6. Lily
Lily
6
I’ve always been the type of girl who carefully observes her surroundings, assessing every detail before making a decision. Those traits kept me alive through every minute of hell I endured over the past six years.
So then tell me why it only took one look into Raphael’s light hazel eyes for those virtues to go flying right out the window.
I know leaving with Raphael was the right thing to do, but I fear I may not have thought everything through as I usually would. It’s clear from his home and vehicles that he has money and power. He claims he wants to make Xiao pay for everything he’s done, but I know the dark world Xiao deals business in…does that mean Raphael does too? For all I know, I’m merely swapping one devil for another, someone with similar intentions to Xiao. And if that’s the case, then am I really any more free?
I lie down next to Mei, pulling her close to my chest before I curl around her small body. My body is tired, but my mind refuses to rest.
There was a time when falling asleep came easily and effortlessly to me. The significance of rest was deeply ingrained in us as doctors during residency. A vacant patient room, an old gurney abandoned in storage, or, embarrassingly, there was even that one time I dozed off on the toilet. Sleep was sleep. It didn’t matter where so long as I got a few much-needed hours of rest.
That all changed the first night I was abused by Dr. Rodriguez. Too afraid to sleep, I would remain awake all night, catching every creak and rustle, finally surrendering to sleep when sheer exhaustion overcame me.
When Mei was born, it only got worse. The fear of something terrible happening to her was overwhelming, leaving me feeling like a zombie, only sleeping when I was certain I was alone. As time went on, the fears lessened, but the persistent feeling of unease never truly disappeared. I lived in a constant state of worry, bracing myself for the next outburst or attack, until I grew numb and concentrated on my only source of happiness. Mei.
When I first discovered I was pregnant with Mei, I seriously considered throwing myself down a flight of stairs. And then one night I dreamed about a dark-haired, blue-eyed little girl running through the water at the beach at sunset. I could hear her laugh, see her smile, and feel the warmth of her sun-kissed skin.
Mei’s birth wasn’t easy by any means and was probably the hardest thing I’ve ever done. In a bathtub with no drugs, I delivered my daughter all by myself. As soon as I held her tiny body, covered in blood and mucus, and heard her take her first cry, a wave of emotions washed over me: elation, love, hope, and guilt. How I could ever think of ending her life before she had the chance to live left me instantly feeling like the worst mother. I made a vow at that moment to always be there for her, to protect her, and to teach her.
Somehow, I reached my bed shortly afterward before passing out from blood loss and exertion. I’m not sure who found me, but when I woke up next, it was in one of Xiao’s underground medical back rooms. Because despite being a perverted piece of shit human being who made his business in the trade of human flesh, Xiao made sure his…inventory…was well cared for medically. Apparently, victims don’t sell as well when they’re not in good shape.
The doctor who treated me after Mei’s birth told Xiao I was lucky to be alive, but when we were alone, she praised me for delivering Mei on my own. I have my medical degree to thank and my instant maternal instinct for providing me with the skills to do so.

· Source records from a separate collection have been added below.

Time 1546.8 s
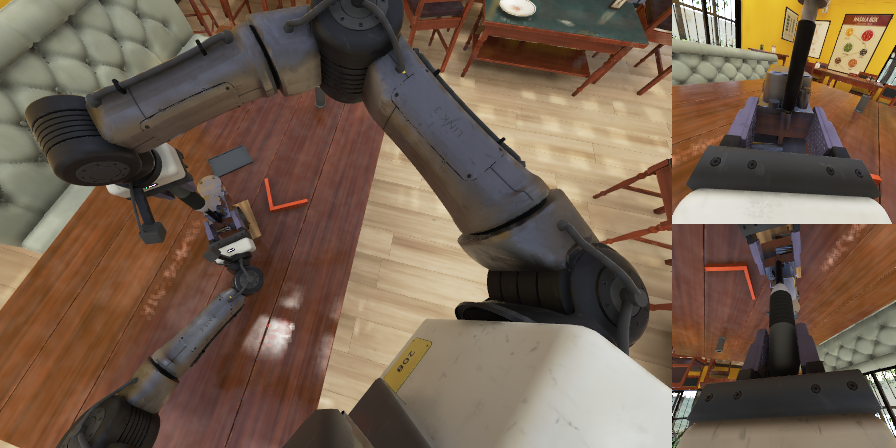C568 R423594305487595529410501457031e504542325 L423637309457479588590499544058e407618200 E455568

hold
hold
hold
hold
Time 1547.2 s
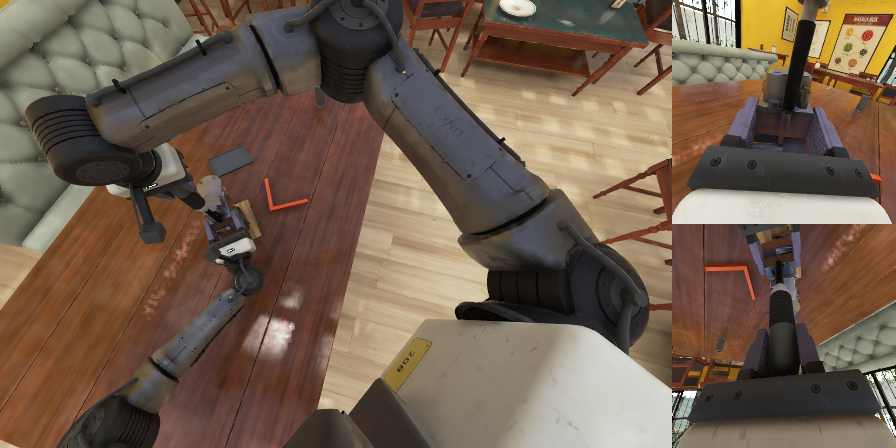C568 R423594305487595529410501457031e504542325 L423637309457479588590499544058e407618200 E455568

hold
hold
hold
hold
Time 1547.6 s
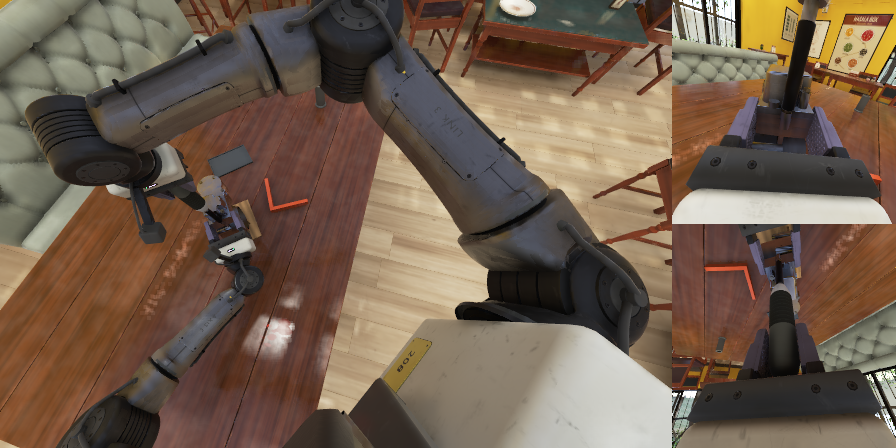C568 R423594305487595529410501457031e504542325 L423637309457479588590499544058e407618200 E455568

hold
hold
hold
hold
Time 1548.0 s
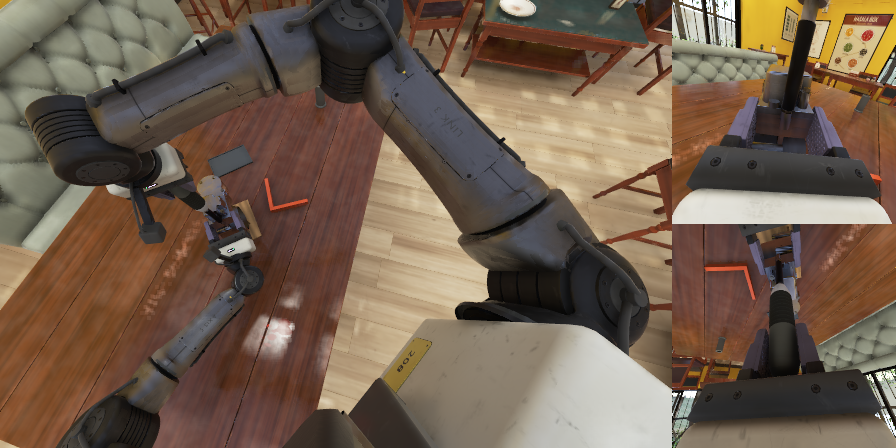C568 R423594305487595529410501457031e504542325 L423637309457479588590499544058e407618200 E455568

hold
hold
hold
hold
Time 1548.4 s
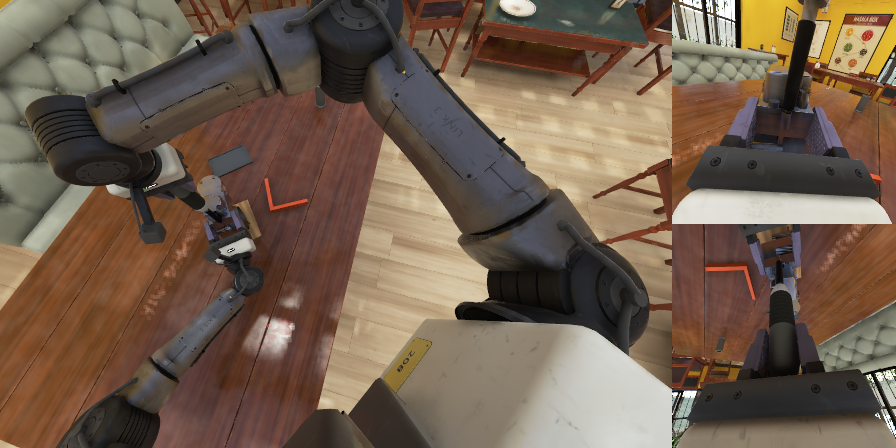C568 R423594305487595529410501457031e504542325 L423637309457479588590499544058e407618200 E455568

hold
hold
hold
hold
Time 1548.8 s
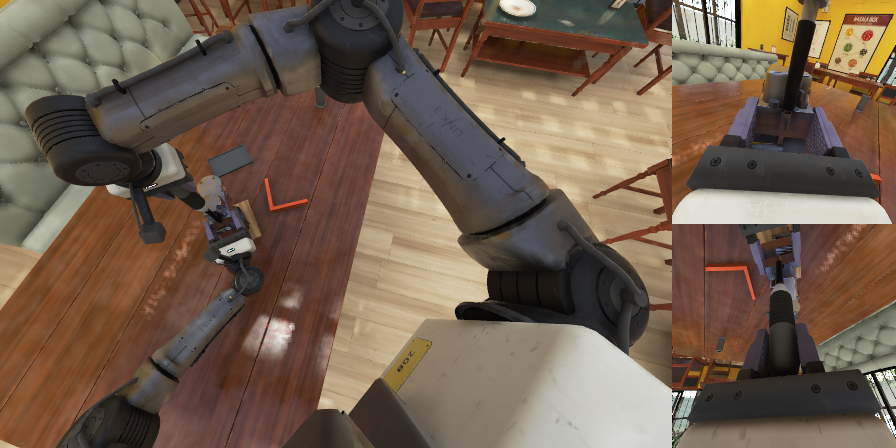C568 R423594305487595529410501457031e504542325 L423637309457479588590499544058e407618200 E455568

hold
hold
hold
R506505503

Then I did something perilous and begged the doctor to help me prevent another pregnancy. It’s clear that the implant I had prior to being kidnapped had expired, or else Mei wouldn’t have been conceived. But I wasn’t ready to be a walking womb after her birth, either.
Reluctantly, the doctor agreed to insert an IUD and kept silent afterward. Something I will forever be thankful to her for.
But having Mei was only the first problem. Convincing Xiao to let me raise her took every ounce of respect I had for myself. I did things and said things I’m not proud of…anything it took to keep my daughter by my side. But that’s what a mother does, what a mother should do. Sacrifice it all if it means the protection of their child.
Ultimately, I think that’s why I took the chance and went with the devil I didn’t know. Raphael can’t do anything worse than what’s already been done to me.
By the time I fall asleep, the sun is already caressing the night sky with its morning light and when I wake up in a bright room, it feels like no time has passed.
I turn over to check on Mei, but she’s nowhere to be found.
I jolt out of bed and rush to the bathroom. With such a tiny bladder, she often gets up to use the restroom at night. Only the bathroom is empty, too. Where the hell is my daughter?
Flinging open the bedroom door, I don’t even register the lock being undone before I’m out the door and running down the hallway.
“Mei!” I shout, the effort causing my ribs to protest.
The hall leads directly into a spacious main living area, filled with natural light, but my focus isn’t on the beautiful, bright, and open space, but on something else. It’s the little girl sitting on a stool at the kitchen island, happily swinging her legs as she eats a bowl of cereal.
Mei turns toward me with a big smile. “Hi, Mommy!”